Соседи принесли старика Тевку в его пустой дом. У Тевки не было мамки. Мамка его утонула. Сыновей не было у него. Сыновья его померли от оспы. Дочери вышли замуж.

— Ну, ребята, — сказал старик Тевка соседям. — Теперь я с одной ногой остался на смех людям. Смешной я теперь.

Все лето пролежал Тевка в летнем доме на нарах.

В открытую дверь он видел море, лиственницу за песчаным холмом, белых собак, лежавших у моря, как пена.

Старик Тевка лежать не любил, любил бегать.
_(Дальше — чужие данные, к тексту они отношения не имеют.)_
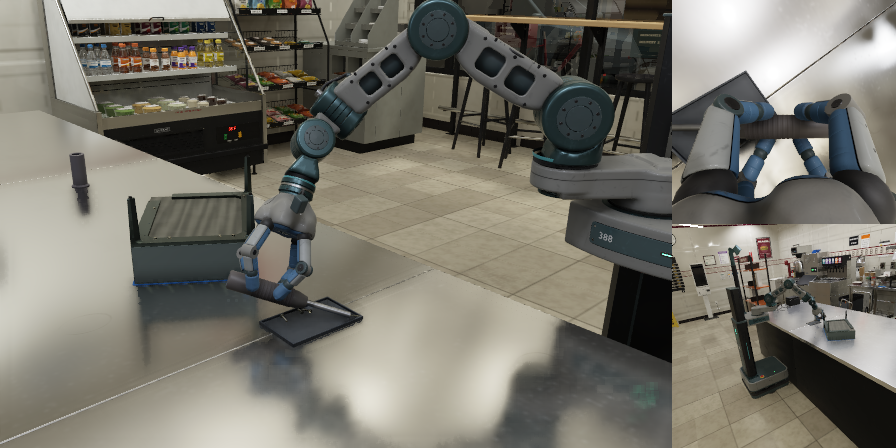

Хотя по годам он был стариком, ноги у него были веселые, руки легкие, глаза были молодые, как у детей, и смеялся Тевка, как дети. Дети любили старика Тевку. Когда не видели взрослые, старик Тевка играл с детьми. И, видно, не для того играл, чтобы забавлять, — самому было забавно. Непоседливый человек был старик Тевка. Ходить он не умел, бегал. На охоте другим охотникам трудно было за ним поспеть. А тут пришлось ему лежать все лето. Одна нога стала непослушной. Свет стал коротеньким. Все, что было за дверью, было чужое. Не для него теперь это было, не для старика Тевки.

— Эй, — кричал он соседям. — Вы бы зашли ко мне посидеть. На свете какие дела? Мне интересно.

Но соседи молчали. Слева от старика Тевки жил Ивт, справа Вайт жил, молчаливые люди…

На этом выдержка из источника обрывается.